I’ve been contemplating seeing the documentary “This Divided State” by Steven Greenstreet, a graduate in film from BYU.
The film recounts the 2004 presentation of “Fahrenheit 9/11" at UVSC.
This showing was designed as a publicity stunt just prior to the 2004 general election. Moore’s tactic was to make a big showing in the most “conservative” state he could find. Utah is a neocon state. (Utah flip flopped from being the most Democratic state in the Union to the most Republican State in the Union in the 50s).
To make the stunt controversial, the UVSC student committee spent way more than the lecture was worth. They basically spent the entire student entertainment budget on a single event. I would be upset if I were a student at UVSC. I would want my money spent on wild concerts.
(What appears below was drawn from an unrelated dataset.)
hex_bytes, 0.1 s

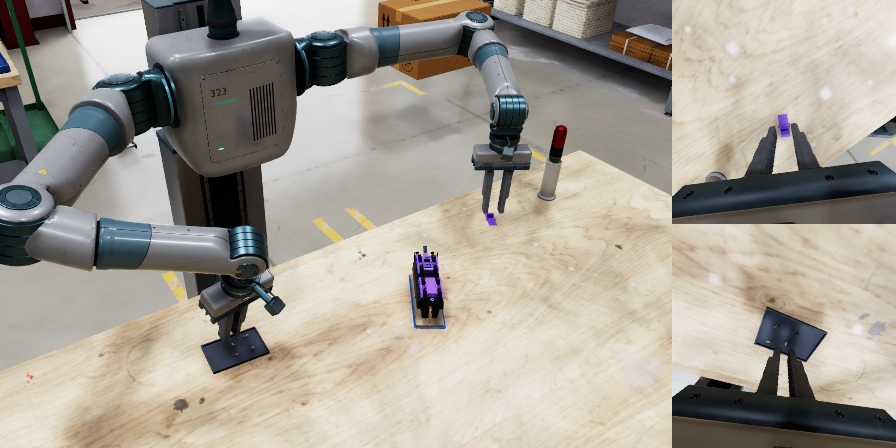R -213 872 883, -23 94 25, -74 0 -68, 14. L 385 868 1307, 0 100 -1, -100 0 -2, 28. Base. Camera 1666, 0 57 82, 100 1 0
Michael Moore is a skilled propagandists who holds a leftist view of life. Provo is the heart of a breed of Mormon propaganda that produces a steady stream of rewritten history to support their world view. The documentary shows the comical results that occur when different propagandists meet.
It would be a worthwhile film in that regard. We get to see the clowns on the left engaged with the jokers on the right. Christian Right and Leftist propaganda are just two sides of the same coin.
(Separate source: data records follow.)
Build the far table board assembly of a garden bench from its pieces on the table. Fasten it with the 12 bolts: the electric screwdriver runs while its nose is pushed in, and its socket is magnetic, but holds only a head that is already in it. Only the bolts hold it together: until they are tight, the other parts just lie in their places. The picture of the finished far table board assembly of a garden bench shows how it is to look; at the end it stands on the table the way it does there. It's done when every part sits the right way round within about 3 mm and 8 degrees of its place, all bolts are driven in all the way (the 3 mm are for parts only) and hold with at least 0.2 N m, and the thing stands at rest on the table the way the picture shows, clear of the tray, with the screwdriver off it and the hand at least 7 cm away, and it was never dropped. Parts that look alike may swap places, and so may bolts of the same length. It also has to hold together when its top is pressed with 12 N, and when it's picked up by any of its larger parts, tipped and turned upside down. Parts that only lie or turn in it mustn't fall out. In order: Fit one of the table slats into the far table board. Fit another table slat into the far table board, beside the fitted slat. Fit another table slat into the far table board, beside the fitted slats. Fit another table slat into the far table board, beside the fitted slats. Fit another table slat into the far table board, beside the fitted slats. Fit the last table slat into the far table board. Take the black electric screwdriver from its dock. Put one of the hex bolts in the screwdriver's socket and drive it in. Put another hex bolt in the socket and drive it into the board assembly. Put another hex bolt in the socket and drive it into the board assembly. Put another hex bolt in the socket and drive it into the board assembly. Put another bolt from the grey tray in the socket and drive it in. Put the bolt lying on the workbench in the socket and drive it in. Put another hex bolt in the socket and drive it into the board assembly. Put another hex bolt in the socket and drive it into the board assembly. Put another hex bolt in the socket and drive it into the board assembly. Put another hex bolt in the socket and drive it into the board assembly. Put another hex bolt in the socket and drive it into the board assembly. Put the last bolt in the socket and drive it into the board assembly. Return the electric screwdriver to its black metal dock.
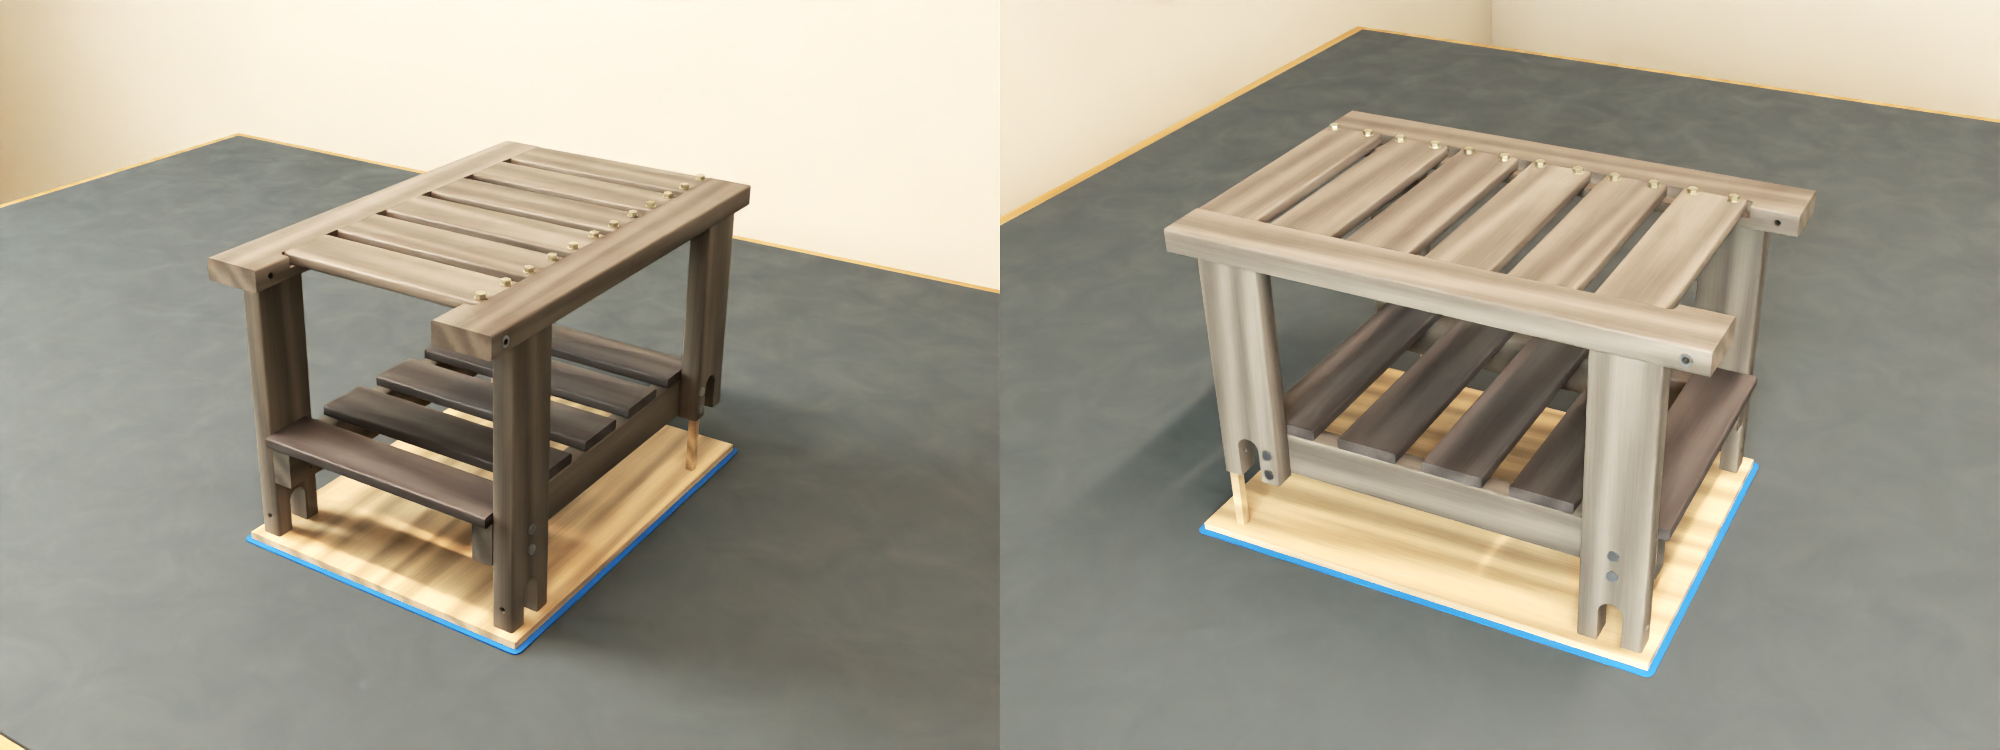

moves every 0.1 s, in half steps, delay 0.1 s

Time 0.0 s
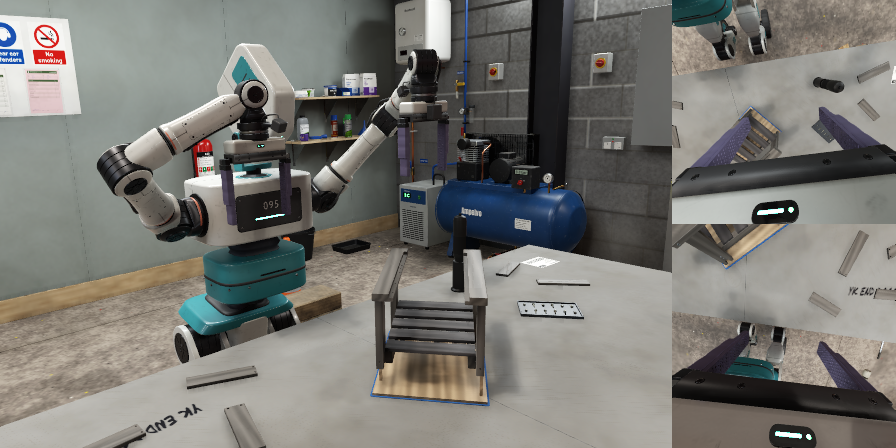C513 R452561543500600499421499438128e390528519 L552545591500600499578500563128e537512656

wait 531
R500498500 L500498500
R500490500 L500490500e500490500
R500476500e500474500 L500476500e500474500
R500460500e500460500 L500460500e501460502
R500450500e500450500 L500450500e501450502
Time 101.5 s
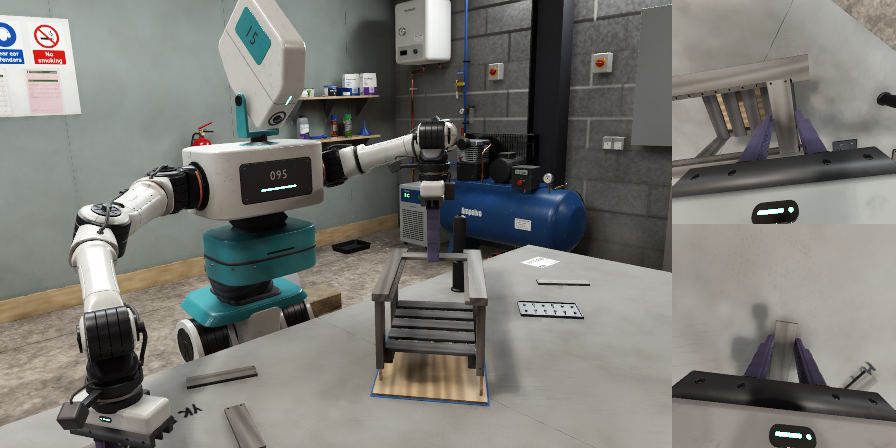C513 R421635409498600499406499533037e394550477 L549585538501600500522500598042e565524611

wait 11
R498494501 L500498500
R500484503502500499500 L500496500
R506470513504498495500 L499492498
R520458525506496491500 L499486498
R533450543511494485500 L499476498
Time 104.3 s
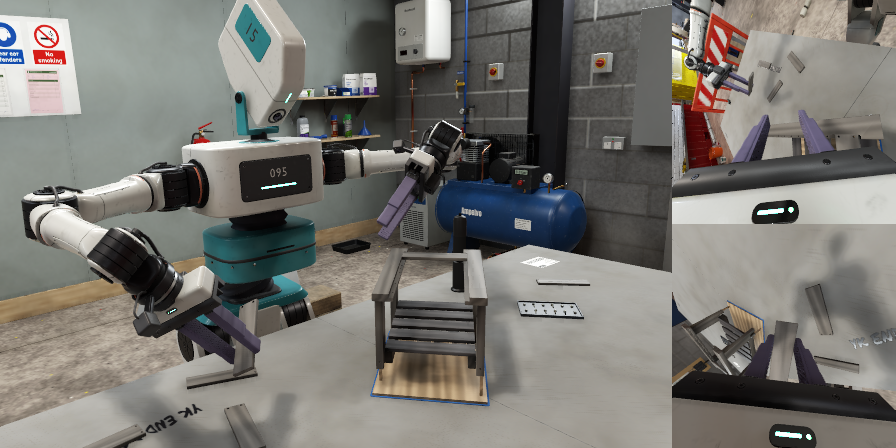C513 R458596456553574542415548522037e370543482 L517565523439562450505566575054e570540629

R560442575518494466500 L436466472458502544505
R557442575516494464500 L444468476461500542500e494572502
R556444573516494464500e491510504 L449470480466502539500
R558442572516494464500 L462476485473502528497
My reason for not wanting to see the movie is that I am really stuck on the issue of whether or not discourse is possible. The modern tradition pretty much dismisses the Enlightenment’s faith in reason as naive. The modern tradition holds that man is just a bundle of instincts created through an evolutionary process. Man cannot reason. Man is simply manipulated and controlled by propaganda.
I happen to be one of those naive hold outs who believe that we can reason.
The different reviews and previews I’ve seen indicate that it is a good cross section of thought in Utah. Maybe, I just want to pretend that I am living in a place other than the divisive Utah.
The film makers have a blog, and appear to be both educated at reasonable. Since I like to support artistics expressions from the local community. I will probably end up seeing it when it goes DVD.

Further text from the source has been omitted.